Refusant cette cruelle perspective, je me grouille de quitter ma piaule et d’enquiller le couloir opposé au mien. Quelques instants (au plus) après ma décarrade, je me retrouve sur l’arrière de l’hôtel. Hélas ! je suis du côté de ma première voiture et ne voilà-t-il pas que les flics radinent, escortés du pauvre veilleur de nuit qui, dans la « Famille Pas-de-bol » fait le cocu éploré.
Avisant une voiture décorée de fleurs blanches dont la portière arrière est mal fermée, je m’y coule tu sais comment ? Subrepticement !
Tapi au fond du carrosse, j’attends que ça se tasse.
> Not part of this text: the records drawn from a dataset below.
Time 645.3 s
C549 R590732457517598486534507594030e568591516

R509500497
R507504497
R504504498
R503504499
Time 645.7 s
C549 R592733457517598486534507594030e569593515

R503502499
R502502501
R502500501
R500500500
Une rose blanche est tombée sur le plancher de la vénérable Daimler. Je la respire pour tromper mon poireautage. Putain, être laguche, comme un homme traqué, bientôt poursuivi par les polices irlandaises, avec tout le boulot qui m’échoit ! L’affaire Lesbrouf, les documents de la mère Gleenon à récupérer et, plus urgent que tout, la sécurité de Reagan à renforcer.
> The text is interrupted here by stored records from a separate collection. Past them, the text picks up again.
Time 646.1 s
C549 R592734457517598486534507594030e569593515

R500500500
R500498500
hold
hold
Chaque seconde qui s’écoule accroît le danger qui menace le Président américain. Car maintenant, mon instinct est formel : c’est de lui qu’il s’agit. Un complot !
On va profiter de son voyage en Irlande pour le buter.
Tout est en place. Les terroristes chargés de l’effacer avaient dû s’assurer la participation de Larry, à travers sa bonne femme. Attends, je crois que je brûle. Larry était dans ce coup-là. Je me rappelle maintenant ses idées avancées qui m’étonnaient de la part d’un Amerloque.
Oui, oui, bouge pas, l’artiste, je sens que ça vient…
Larry et Marika trempaient dans le complot. Seulement s’est pointé un zigue qui est entré dans leur intimité à l’hôtel de Dublin. Les Golhade sont surveillés. On s’inquiète de ma présence. Rapidement mon identité est percée à jour : San-Antonio, l’as de la police française (si je ne le dis pas qui va le proclamer ?). Les chefs du complot croient à de l’arnaque de la part des Golhade et c’est l’hécatombe !
Remarque, je m’imagine ça, mais peut-être me gouré-je ? Je fonctionne au pif, moi, et il arrive qu’on ait le nez bouché.
En tout cas, l’enfant se présente mal.
Et il se peut que, dès demain, la planète Terre change de physionomie.